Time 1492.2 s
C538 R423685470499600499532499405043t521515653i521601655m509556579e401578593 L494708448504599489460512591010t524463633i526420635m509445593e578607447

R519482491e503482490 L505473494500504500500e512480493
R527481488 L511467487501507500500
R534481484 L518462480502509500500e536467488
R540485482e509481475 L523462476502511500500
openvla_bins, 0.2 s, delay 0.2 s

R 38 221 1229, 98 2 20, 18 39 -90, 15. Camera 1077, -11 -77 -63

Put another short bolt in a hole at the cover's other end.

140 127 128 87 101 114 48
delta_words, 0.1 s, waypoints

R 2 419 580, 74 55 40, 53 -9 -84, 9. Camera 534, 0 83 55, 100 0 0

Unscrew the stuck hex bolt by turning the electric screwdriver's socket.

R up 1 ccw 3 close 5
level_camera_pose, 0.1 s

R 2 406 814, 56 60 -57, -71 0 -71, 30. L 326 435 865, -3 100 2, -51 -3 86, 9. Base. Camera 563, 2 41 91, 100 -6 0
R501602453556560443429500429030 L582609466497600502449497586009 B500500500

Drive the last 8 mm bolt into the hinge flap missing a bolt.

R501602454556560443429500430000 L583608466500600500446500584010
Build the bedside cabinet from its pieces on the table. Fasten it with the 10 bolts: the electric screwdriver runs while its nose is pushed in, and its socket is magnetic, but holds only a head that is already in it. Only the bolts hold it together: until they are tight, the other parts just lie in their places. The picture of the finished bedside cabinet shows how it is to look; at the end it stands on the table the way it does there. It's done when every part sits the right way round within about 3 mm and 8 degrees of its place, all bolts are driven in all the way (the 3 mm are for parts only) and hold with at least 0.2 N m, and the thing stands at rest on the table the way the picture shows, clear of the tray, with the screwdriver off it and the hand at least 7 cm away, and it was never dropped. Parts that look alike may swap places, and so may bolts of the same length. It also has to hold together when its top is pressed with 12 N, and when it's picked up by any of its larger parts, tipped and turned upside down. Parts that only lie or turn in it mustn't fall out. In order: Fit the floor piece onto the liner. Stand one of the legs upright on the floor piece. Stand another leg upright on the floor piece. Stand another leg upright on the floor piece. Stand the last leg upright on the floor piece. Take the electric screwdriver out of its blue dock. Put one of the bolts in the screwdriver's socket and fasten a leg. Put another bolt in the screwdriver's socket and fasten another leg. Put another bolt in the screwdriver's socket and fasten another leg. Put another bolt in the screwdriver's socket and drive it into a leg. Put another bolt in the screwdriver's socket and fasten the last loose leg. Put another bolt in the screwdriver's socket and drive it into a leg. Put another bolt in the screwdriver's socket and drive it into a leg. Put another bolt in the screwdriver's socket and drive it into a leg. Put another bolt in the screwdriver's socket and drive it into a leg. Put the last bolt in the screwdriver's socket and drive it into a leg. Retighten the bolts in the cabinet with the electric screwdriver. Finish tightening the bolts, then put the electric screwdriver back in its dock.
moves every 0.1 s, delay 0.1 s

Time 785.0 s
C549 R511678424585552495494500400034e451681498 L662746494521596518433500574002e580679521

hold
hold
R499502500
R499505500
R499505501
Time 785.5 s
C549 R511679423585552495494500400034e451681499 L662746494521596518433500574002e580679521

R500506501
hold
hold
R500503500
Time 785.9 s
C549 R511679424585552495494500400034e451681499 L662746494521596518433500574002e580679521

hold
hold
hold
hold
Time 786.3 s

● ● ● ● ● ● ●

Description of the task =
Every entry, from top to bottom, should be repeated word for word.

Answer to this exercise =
Time 1492.2 s
C538 R423685470499600499532499405043t521515653i521601655m509556579e401578593 L494708448504599489460512591010t524463633i526420635m509445593e578607447

R519482491e503482490 L505473494500504500500e512480493
R527481488 L511467487501507500500
R534481484 L518462480502509500500e536467488
R540485482e509481475 L523462476502511500500
openvla_bins, 0.2 s, delay 0.2 s

R 38 221 1229, 98 2 20, 18 39 -90, 15. Camera 1077, -11 -77 -63

Put another short bolt in a hole at the cover's other end.

140 127 128 87 101 114 48
delta_words, 0.1 s, waypoints

R 2 419 580, 74 55 40, 53 -9 -84, 9. Camera 534, 0 83 55, 100 0 0

Unscrew the stuck hex bolt by turning the electric screwdriver's socket.

R up 1 ccw 3 close 5
level_camera_pose, 0.1 s

R 2 406 814, 56 60 -57, -71 0 -71, 30. L 326 435 865, -3 100 2, -51 -3 86, 9. Base. Camera 563, 2 41 91, 100 -6 0
R501602453556560443429500429030 L582609466497600502449497586009 B500500500

Drive the last 8 mm bolt into the hinge flap missing a bolt.

R501602454556560443429500430000 L583608466500600500446500584010
Build the bedside cabinet from its pieces on the table. Fasten it with the 10 bolts: the electric screwdriver runs while its nose is pushed in, and its socket is magnetic, but holds only a head that is already in it. Only the bolts hold it together: until they are tight, the other parts just lie in their places. The picture of the finished bedside cabinet shows how it is to look; at the end it stands on the table the way it does there. It's done when every part sits the right way round within about 3 mm and 8 degrees of its place, all bolts are driven in all the way (the 3 mm are for parts only) and hold with at least 0.2 N m, and the thing stands at rest on the table the way the picture shows, clear of the tray, with the screwdriver off it and the hand at least 7 cm away, and it was never dropped. Parts that look alike may swap places, and so may bolts of the same length. It also has to hold together when its top is pressed with 12 N, and when it's picked up by any of its larger parts, tipped and turned upside down. Parts that only lie or turn in it mustn't fall out. In order: Fit the floor piece onto the liner. Stand one of the legs upright on the floor piece. Stand another leg upright on the floor piece. Stand another leg upright on the floor piece. Stand the last leg upright on the floor piece. Take the electric screwdriver out of its blue dock. Put one of the bolts in the screwdriver's socket and fasten a leg. Put another bolt in the screwdriver's socket and fasten another leg. Put another bolt in the screwdriver's socket and fasten another leg. Put another bolt in the screwdriver's socket and drive it into a leg. Put another bolt in the screwdriver's socket and fasten the last loose leg. Put another bolt in the screwdriver's socket and drive it into a leg. Put another bolt in the screwdriver's socket and drive it into a leg. Put another bolt in the screwdriver's socket and drive it into a leg. Put another bolt in the screwdriver's socket and drive it into a leg. Put the last bolt in the screwdriver's socket and drive it into a leg. Retighten the bolts in the cabinet with the electric screwdriver. Finish tightening the bolts, then put the electric screwdriver back in its dock.
moves every 0.1 s, delay 0.1 s

Time 785.0 s
C549 R511678424585552495494500400034e451681498 L662746494521596518433500574002e580679521

hold
hold
R499502500
R499505500
R499505501
Time 785.5 s
C549 R511679423585552495494500400034e451681499 L662746494521596518433500574002e580679521

R500506501
hold
hold
R500503500
Time 785.9 s
C549 R511679424585552495494500400034e451681499 L662746494521596518433500574002e580679521

hold
hold
hold
hold
Time 786.3 s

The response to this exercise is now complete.